No entanto, outras patologias da visão podem ocorrer em uma variedade de manifestações clínicas, produzindo distúrbios visuais positivos, como nas alucinações, e negativos quando na falta de estímulo o cérebro produz manifestações fantasmas. Ou seja: sem dados visuais entrando pelos olhos, o cérebro preenche o vazio e, de forma distorcida, cria ou recupera imagens armazenadas na memória, geralmente aquelas guardadas e geradas por algum medo, fantasia ou trauma do passado. São alucinações visuais complexas, recorrentes ou persistentes, que ocorrem em indivíduos com deficiência visual com cognição intacta e sem evidência de doença psiquiátrica.

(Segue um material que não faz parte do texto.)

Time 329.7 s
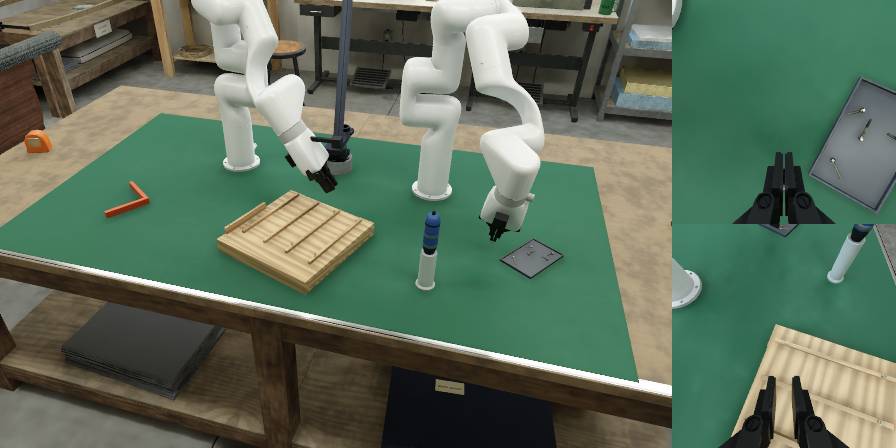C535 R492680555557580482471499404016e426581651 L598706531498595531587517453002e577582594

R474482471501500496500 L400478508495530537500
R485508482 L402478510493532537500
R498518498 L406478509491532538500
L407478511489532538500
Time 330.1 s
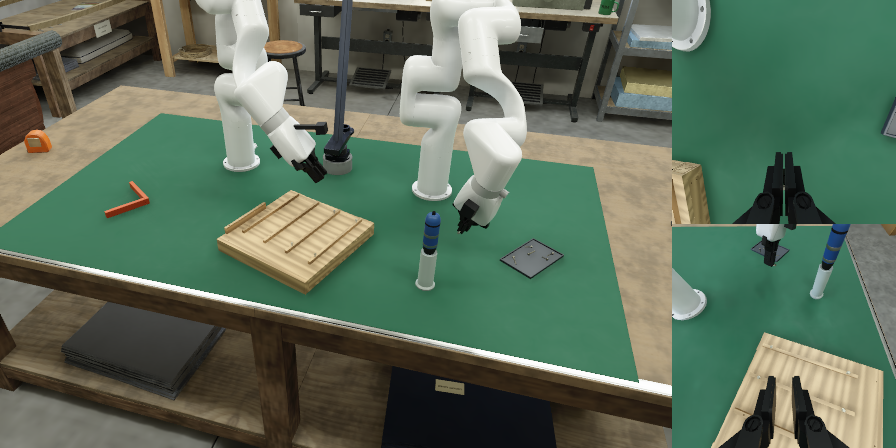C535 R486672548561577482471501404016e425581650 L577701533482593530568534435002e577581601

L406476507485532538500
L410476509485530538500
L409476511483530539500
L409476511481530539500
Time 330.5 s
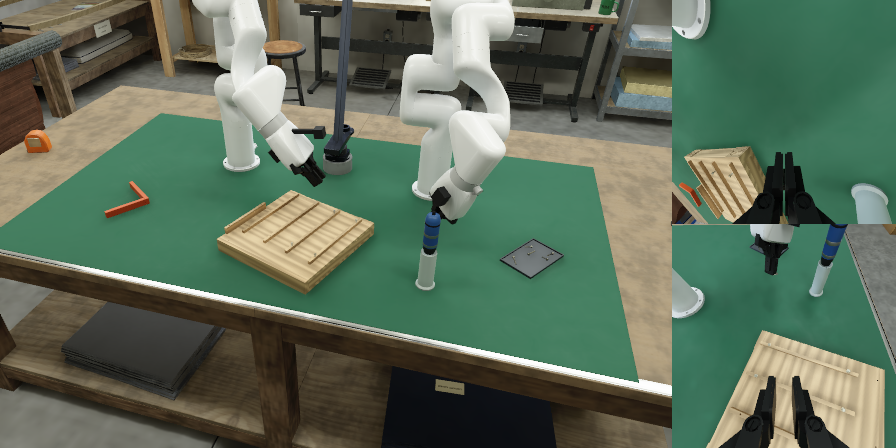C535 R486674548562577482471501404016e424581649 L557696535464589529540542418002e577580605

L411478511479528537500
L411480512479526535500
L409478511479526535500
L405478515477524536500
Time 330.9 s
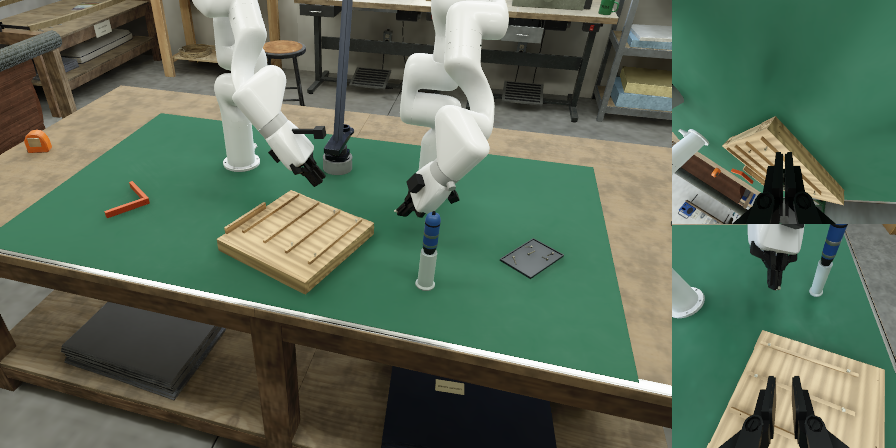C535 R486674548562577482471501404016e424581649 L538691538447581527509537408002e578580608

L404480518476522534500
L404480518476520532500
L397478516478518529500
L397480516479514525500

“Patologias da visão, como a catarata e a degeneração macular relacionada à idade (RMRI), podem produzir distúrbios visuais parecidos com alucinações. No entanto, pesquisas mostram que a grande maioria dos pacientes sofre em silêncio. Evitam reportar o problema aos familiares e aos médicos, justamente pelo medo de serem diagnosticados como dementes ou esquizofrênicos, alerta Dr. Ricardo Guimarães, médico oftalmologista, Presidente do HOlhos de Minas Gerais.
Janeiro é o mês da campanha que promove conscientização para os cuidados com a saúde mental. Este ano, a Campanha Janeiro Branco enfoca a relação da Saúde Mental e Visão. Pesquisas apontam que a diminuição ou perda da visão afetam a cognição que é uma função psicológica atuante na aquisição do conhecimento e que se dá através de processos como a percepção, raciocínio, imaginação, pensamento e linguagem.
Por este ângulo, a Campanha Janeiro Branco, assim como a descoberta do neto do Sr. Lullin, dão a todos nós a oportunidade de olhar com bastante carinho para nossos entes queridos, chamando a atenção dos profissionais de saúde para a Síndrome de Charles Bonnet. Um condição que esclarece a relação da Saúde Mental e a visão, mas que ainda é bem pouco conhecida e divulgada. Por isso, a atenção e envolvimento de todos pode evitar um erro diagnóstico que pode levar um idoso a uma internação hospitalar ou ao uso de medição psiquiátrica, por questões que poderiam ser resolvidas com a correção de um problema na visão. Importante ressaltar que, além dos idosos, crianças também podem desenvolver a Síndrome de Bonnet.
Em ambos os casos, o trauma produzido pela internação ou os efeitos colaterais da medicação, podem produzir danos irreversíveis, tanto em idosos, quanto em crianças, ambos dependentes do nosso discernimento e apoio nos tratos com a saúde.